CoreLogic’s Research Director, Tim Lawless, has released a terrific report showing seven early signs that the record-breaking Australian property price boom is beginning to slow.
First, CoreLogic’s daily dwelling values index has shown a clear slowdown in growth across all major markets other than Adelaide:
Second, auction clearance rates have retraced after reaching their highest level on record in the March quarter. This portends slower dwelling value growth, based on historical experience:

The weighted average clearance rate moved through a recent high of 83.1% at the end of March, and has since drifted lower to 78.6% over the week ending 18 April.
Third, vendors have begun listing more homes, although total listings remain low due to high absorption rates:

New home listings have lifted to the highest level since 2016. New listings are also running 17% above the five year average.
Fourth, dwelling commencements lifted by 20% in the December quarter compared to the year earlier. They were also running 5.5% above the decade average. The supply pipeline is also strong owing to the HomeBuilder stimulus program.

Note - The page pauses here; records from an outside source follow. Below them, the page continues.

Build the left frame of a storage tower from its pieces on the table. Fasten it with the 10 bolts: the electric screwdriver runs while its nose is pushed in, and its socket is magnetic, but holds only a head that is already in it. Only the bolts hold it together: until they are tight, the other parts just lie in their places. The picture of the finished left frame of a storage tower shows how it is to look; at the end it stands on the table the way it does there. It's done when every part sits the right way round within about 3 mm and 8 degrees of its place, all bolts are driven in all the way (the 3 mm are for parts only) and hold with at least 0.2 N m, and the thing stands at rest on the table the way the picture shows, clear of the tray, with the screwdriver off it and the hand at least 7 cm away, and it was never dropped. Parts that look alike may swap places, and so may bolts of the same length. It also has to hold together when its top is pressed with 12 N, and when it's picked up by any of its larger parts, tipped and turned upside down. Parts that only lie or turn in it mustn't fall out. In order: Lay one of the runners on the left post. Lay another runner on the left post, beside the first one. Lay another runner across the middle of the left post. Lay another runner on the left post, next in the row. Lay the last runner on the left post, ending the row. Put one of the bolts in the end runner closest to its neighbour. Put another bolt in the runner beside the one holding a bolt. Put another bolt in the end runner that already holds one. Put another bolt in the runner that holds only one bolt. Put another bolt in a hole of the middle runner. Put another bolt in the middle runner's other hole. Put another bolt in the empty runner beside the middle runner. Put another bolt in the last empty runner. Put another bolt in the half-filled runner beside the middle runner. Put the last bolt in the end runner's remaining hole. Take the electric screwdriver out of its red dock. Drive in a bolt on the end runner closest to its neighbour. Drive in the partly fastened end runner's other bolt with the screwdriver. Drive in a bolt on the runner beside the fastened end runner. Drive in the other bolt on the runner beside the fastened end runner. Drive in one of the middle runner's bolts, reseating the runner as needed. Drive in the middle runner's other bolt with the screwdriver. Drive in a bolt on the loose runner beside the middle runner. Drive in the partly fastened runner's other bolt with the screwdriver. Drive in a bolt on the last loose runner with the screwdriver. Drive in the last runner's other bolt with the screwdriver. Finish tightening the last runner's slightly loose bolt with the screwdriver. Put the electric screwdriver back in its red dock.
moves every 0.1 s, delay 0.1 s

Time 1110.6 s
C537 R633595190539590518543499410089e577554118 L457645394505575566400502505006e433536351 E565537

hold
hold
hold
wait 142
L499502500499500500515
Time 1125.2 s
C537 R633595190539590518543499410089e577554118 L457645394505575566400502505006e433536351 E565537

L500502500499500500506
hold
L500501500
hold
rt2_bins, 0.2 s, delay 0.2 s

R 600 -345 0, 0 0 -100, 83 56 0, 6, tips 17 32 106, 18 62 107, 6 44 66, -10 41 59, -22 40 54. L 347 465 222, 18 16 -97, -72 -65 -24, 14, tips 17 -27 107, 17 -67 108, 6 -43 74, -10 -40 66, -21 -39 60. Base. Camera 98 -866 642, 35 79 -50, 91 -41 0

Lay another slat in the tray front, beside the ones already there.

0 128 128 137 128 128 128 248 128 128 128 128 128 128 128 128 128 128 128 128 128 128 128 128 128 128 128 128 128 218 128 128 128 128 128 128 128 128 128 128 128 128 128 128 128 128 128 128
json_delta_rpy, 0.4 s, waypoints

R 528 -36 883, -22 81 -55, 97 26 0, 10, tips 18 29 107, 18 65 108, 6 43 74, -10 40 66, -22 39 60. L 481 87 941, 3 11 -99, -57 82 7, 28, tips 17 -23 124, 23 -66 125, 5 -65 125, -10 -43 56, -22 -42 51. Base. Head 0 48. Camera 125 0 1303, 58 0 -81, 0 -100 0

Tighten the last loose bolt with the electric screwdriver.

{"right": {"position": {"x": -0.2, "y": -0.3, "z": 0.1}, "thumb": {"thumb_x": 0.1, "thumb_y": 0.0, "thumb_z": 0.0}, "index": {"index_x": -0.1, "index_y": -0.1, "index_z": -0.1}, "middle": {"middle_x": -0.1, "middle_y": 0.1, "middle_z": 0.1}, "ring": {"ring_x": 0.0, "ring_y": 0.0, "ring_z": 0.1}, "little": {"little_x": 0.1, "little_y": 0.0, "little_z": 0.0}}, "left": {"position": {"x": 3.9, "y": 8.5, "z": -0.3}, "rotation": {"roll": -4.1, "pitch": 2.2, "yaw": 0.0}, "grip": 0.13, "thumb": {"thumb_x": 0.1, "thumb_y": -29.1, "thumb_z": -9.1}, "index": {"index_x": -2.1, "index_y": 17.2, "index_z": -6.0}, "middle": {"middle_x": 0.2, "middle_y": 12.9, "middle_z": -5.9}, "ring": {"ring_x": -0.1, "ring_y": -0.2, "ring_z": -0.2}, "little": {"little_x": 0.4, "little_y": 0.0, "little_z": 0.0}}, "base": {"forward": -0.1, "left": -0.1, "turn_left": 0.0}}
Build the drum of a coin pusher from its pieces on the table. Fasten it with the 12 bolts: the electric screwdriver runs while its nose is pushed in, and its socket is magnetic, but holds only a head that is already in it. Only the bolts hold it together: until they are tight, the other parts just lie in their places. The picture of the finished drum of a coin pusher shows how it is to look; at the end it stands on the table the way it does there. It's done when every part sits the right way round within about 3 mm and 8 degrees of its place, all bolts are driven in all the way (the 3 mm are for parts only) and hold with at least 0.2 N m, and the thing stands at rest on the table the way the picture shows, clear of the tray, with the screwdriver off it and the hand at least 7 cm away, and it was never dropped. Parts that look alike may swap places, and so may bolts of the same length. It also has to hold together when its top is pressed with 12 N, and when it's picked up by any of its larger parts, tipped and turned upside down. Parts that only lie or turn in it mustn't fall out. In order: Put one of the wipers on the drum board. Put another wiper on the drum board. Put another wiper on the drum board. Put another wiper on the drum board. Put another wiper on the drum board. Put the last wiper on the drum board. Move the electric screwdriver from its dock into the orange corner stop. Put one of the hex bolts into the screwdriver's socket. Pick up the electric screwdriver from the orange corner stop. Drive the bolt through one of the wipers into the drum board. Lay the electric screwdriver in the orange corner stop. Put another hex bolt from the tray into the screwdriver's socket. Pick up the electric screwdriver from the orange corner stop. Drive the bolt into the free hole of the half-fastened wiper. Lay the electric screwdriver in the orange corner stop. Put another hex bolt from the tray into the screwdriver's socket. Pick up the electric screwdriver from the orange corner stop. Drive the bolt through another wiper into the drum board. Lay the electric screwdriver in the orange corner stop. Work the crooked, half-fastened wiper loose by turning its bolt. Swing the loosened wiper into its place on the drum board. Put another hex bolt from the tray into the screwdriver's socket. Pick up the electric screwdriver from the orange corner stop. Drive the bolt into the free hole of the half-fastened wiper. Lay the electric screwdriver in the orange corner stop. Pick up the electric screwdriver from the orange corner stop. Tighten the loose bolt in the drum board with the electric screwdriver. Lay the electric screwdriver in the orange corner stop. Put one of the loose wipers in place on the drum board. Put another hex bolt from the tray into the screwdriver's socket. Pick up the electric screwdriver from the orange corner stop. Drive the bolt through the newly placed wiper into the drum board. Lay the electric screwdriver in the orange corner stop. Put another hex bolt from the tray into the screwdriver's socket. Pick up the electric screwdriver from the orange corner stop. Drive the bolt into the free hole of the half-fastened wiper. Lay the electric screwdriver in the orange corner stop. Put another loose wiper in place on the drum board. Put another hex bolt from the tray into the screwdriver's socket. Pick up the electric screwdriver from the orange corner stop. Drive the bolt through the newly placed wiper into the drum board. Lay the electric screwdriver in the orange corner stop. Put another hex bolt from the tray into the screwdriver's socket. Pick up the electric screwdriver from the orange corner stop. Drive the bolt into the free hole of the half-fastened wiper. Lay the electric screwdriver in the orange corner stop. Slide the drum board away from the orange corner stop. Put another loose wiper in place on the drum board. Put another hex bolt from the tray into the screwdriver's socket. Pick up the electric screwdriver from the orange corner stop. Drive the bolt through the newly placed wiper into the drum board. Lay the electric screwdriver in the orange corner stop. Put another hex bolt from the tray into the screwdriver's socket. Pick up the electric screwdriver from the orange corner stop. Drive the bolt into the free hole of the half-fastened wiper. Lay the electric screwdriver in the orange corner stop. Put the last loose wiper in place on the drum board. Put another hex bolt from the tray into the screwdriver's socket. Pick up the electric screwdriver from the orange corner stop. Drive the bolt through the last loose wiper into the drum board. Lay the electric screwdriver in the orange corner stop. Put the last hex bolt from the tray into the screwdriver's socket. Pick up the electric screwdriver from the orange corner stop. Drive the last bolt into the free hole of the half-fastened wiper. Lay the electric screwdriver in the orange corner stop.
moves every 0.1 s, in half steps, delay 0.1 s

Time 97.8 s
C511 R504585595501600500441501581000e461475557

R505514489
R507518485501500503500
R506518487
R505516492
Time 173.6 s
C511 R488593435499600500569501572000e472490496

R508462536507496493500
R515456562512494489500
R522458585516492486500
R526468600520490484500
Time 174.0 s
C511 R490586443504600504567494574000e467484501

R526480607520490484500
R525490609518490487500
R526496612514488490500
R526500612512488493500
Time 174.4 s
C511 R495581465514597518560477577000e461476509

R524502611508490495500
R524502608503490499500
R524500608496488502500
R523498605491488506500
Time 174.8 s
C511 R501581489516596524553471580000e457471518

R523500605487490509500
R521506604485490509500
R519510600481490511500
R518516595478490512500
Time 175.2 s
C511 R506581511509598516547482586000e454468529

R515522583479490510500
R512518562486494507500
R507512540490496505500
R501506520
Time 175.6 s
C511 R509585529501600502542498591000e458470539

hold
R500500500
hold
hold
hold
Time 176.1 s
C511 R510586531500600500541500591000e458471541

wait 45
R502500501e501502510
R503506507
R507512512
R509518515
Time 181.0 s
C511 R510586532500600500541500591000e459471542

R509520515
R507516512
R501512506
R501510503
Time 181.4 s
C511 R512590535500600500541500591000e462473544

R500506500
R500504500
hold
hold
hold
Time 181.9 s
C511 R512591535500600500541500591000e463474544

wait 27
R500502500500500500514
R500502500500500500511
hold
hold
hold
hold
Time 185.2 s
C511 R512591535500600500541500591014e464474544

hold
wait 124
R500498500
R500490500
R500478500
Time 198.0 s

Dwelling commencements have risen strongly on the back of HomeBuilder with the pipeline remaining strong.
Fifth, net overseas migration, which is the key driver of household formation, has collapsed. This raises the risk of a significant housing oversupply developing.
Sixth, fiscal stimulus is being pulled back from the economy which could result in a reduction of housing market activity. As explained by Tim Lawless:
“Arguably, housing demand has been brought forward by incentives such as the HomeBuilder grant and income support as well as state based initiatives such as stamp duty concessions. As these stimulus measures expire, along with less migration and rising affordability constraints, it’s reasonable to expect housing demand could be negatively impacted”.
Finally, because growth in housing values is substantially outpacing incomes, first home buyers are facing bigger deposit hurdles, which is creating barriers to entry.
Although Tim Lawless is seeing early signs that the pace of growth is moderating, he still expects strong dwelling value growth overall. This is due to record low mortgage rates and strong consumer sentiment, the latter of which correlates fairly strongly with dwelling sales:
Therefore, Tim Lawless is “expecting housing values to continue to rise throughout 2021 and most likely throughout 2022, just not at the unsustainable pace of growth that has been evident over recent months”.
That is a perfectly sound assessment.